A team of Chinese scientists used gene** to correct for a mutation that caused mice to exhibit autistic behaviors such as ADHD, repetitive self-grooming, and abnormal social interactions. Once the mutation is repaired, the animal's behavior returns to normal.
The experiment, described in an article published Nov. 27 in the journal Nature Neuroscience, is the first successful attempt to use genome editing to reverse autistic behavior in an animal model of autism spectrum disorder (ASD). Autism spectrum disorder refers to a variety of disorders characterized by challenges in social skills, repetitive behaviors, and poor communication. These behavioral difficulties can range from barely noticeable to extremely debilitating. One in 36 children in the United States has autism spectrum disorder.

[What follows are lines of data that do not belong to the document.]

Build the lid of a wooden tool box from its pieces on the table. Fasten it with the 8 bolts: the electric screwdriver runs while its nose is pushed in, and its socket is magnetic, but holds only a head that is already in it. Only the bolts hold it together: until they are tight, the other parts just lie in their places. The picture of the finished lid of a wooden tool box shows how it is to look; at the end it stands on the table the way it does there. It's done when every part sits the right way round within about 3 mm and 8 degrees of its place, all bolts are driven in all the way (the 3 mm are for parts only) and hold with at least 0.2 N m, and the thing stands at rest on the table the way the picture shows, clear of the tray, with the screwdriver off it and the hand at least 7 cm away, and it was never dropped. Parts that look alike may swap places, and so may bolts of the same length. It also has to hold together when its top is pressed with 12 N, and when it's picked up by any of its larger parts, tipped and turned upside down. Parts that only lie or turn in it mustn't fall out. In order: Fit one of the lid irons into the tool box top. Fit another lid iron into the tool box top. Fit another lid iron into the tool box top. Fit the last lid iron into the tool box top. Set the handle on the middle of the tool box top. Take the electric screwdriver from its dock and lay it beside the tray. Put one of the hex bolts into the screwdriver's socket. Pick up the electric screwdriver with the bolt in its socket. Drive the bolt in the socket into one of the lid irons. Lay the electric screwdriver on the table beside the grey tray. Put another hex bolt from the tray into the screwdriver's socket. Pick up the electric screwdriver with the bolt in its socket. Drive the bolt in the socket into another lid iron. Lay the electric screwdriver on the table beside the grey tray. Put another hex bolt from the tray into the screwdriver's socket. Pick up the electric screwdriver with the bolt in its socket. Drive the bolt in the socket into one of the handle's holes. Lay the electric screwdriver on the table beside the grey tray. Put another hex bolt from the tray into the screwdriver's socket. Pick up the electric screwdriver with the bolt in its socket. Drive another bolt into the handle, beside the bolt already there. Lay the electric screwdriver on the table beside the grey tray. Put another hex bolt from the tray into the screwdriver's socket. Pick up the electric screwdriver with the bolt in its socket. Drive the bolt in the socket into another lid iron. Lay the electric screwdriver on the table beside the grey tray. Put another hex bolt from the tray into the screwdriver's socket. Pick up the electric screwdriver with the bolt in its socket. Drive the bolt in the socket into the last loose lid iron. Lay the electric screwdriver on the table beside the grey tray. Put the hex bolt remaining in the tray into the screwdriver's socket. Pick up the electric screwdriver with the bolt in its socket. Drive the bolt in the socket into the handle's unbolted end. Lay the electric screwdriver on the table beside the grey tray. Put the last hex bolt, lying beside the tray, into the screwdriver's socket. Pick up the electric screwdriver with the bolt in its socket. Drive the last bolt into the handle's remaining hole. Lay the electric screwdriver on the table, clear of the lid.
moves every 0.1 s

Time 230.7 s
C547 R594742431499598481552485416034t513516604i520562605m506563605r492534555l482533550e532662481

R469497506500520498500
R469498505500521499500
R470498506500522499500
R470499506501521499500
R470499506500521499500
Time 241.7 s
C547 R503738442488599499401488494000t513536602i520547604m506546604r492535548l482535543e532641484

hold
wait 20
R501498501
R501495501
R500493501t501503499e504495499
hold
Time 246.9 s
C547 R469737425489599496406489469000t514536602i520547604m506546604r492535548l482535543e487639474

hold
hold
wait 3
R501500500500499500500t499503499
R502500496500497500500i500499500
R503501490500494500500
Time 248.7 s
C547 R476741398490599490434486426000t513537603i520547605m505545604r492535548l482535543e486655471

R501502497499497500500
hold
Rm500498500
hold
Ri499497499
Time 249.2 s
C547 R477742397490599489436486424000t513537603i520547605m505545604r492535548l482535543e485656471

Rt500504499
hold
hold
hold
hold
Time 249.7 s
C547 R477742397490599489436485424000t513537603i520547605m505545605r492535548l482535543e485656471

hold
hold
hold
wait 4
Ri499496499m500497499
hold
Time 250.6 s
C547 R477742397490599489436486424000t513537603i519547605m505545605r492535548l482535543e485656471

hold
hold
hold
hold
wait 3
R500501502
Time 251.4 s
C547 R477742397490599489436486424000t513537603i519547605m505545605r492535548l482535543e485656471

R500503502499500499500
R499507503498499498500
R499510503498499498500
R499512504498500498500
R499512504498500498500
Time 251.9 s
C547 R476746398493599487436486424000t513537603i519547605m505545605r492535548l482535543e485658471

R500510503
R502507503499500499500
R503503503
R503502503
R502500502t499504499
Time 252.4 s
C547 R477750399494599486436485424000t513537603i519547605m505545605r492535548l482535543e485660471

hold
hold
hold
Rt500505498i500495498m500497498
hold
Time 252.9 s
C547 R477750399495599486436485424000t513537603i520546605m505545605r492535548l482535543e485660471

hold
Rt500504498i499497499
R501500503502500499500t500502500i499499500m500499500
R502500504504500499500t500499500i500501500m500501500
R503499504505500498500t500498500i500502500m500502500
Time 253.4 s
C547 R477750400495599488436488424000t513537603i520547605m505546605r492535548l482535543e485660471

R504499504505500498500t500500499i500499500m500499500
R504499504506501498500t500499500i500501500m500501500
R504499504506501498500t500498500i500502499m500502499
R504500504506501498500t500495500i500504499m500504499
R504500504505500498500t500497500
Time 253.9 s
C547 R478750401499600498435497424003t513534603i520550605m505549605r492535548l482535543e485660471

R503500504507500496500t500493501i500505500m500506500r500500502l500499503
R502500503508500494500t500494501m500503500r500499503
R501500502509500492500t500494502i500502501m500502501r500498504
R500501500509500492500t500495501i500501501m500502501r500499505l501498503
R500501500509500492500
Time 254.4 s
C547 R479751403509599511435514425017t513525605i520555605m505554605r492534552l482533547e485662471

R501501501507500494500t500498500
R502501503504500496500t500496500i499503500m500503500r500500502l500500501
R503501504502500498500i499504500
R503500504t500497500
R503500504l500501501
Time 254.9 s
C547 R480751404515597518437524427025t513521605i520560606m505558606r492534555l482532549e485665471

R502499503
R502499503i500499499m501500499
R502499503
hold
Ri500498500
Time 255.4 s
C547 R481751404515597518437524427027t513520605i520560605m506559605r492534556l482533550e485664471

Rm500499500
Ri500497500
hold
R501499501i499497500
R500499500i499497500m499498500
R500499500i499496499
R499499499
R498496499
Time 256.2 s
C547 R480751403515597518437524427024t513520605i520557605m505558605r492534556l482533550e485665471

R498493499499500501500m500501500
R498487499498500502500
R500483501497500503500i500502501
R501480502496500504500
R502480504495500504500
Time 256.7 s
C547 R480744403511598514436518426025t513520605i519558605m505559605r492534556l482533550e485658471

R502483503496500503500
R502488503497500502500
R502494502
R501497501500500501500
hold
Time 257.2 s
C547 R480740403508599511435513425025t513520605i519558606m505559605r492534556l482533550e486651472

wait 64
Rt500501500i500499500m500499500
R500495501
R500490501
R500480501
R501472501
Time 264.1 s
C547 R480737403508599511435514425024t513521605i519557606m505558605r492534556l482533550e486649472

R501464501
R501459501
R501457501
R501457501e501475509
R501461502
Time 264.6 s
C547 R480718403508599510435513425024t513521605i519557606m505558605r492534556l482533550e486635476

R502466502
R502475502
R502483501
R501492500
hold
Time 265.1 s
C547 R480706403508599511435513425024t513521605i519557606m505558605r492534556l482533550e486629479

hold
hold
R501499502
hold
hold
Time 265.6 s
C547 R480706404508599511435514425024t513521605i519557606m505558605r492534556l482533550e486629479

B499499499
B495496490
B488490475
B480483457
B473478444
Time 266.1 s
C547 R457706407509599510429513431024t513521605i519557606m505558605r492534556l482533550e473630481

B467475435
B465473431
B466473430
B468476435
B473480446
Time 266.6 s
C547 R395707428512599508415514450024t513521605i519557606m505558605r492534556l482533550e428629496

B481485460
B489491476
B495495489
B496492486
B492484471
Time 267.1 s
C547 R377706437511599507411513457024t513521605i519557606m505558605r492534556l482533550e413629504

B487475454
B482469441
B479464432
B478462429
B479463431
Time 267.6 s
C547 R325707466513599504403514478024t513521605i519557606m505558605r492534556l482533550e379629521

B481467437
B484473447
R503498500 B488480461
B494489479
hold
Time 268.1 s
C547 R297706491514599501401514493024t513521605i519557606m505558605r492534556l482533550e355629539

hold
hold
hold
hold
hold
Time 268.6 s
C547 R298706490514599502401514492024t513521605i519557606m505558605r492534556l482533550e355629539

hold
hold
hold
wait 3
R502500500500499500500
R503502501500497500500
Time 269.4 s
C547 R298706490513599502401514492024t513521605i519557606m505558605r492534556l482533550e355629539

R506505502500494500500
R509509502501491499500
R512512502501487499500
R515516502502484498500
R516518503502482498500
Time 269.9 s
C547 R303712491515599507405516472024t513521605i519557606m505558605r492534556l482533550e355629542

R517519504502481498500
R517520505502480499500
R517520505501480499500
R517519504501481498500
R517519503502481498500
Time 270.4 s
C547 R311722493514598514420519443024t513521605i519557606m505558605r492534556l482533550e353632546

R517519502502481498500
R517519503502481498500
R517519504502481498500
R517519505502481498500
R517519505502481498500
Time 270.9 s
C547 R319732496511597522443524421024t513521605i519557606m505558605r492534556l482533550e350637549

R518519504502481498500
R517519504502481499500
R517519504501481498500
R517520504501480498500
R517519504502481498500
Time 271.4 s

Autism is thought to be caused by a combination of environmental and genetic factors. But while scientists have struggled to convincingly hint at specific environmental influences, they have identified a number of genes that, when mutated, greatly increase the risk of developing autism. One of these genes is called MEF2C. It is directly involved in skeletal muscle growth and vascularization and may play a role in building the cerebral cortex. Mef2c mutations can cause severe ASD in humans. These people are often unable to speak, may grind their teeth incessantly, and may also have epilepsy.
In their experiments, the researchers genetically engineered a series of mice with mutant MEF2C genes. These mice exhibited significant autistic behaviors compared to the unchanged mice. They then used a type of genome editing called base editing to correct the mutation. Lo and behold, rats are starting to behave like their peers.
Genome editing has been synonymous with CRISPR-Cas9 for years. Basic editing is a recent development, dating back to 2016. While CRISPR-Cas9 is essentially a chainsaw that chops off a portion of the DNA strand, base editing is more like a scalpel, targeting individual nucleotides (A, T, C, G) on the strand. CRISPR can make large-scale changes, but sometimes it misfires and cleaves unexpected parts of the DNA. Although base editing is much more accurate, it can only make minor changes to the genome.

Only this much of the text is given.